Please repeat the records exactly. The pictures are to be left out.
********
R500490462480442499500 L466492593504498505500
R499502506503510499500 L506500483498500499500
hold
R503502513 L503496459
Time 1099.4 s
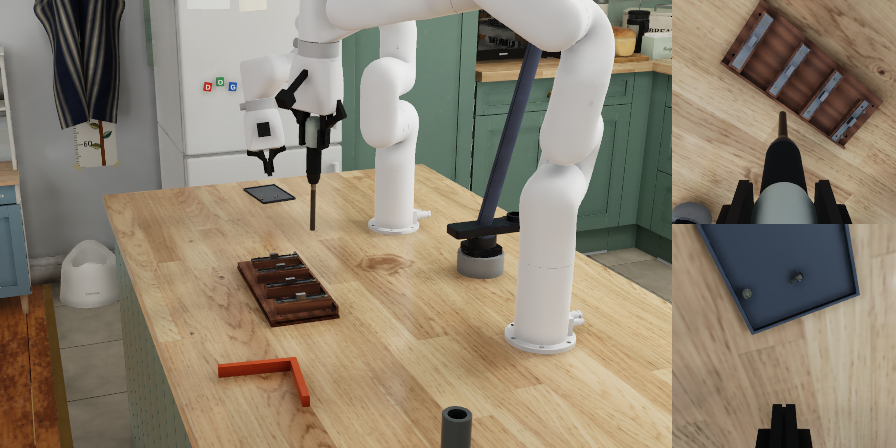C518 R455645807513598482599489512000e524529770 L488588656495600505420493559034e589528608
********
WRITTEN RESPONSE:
R500490462480442499500 L466492593504498505500
R499502506503510499500 L506500483498500499500
hold
R503502513 L503496459
Time 1099.4 s
C518 R455645807513598482599489512000e524529770 L488588656495600505420493559034e589528608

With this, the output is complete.